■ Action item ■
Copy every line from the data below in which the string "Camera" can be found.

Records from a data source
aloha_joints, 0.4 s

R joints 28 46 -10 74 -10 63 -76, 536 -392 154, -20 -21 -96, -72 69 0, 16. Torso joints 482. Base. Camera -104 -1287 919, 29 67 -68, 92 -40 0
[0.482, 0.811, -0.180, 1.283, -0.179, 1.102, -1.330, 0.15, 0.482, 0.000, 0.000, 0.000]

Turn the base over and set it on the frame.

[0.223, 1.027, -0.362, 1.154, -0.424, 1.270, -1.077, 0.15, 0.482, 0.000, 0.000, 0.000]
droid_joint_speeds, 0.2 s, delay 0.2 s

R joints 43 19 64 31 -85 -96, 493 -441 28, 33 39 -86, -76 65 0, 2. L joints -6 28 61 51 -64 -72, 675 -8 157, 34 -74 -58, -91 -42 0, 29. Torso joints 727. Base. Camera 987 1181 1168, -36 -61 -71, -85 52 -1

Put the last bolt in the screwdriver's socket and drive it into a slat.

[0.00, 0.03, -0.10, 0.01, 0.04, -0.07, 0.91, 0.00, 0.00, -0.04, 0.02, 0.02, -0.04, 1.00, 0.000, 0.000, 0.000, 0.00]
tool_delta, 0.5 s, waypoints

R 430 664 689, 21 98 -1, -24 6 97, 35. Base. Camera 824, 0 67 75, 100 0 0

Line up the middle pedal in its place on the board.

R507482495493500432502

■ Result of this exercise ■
R joints 28 46 -10 74 -10 63 -76, 536 -392 154, -20 -21 -96, -72 69 0, 16. Torso joints 482. Base. Camera -104 -1287 919, 29 67 -68, 92 -40 0
R joints 43 19 64 31 -85 -96, 493 -441 28, 33 39 -86, -76 65 0, 2. L joints -6 28 61 51 -64 -72, 675 -8 157, 34 -74 -58, -91 -42 0, 29. Torso joints 727. Base. Camera 987 1181 1168, -36 -61 -71, -85 52 -1
R 430 664 689, 21 98 -1, -24 6 97, 35. Base. Camera 824, 0 67 75, 100 0 0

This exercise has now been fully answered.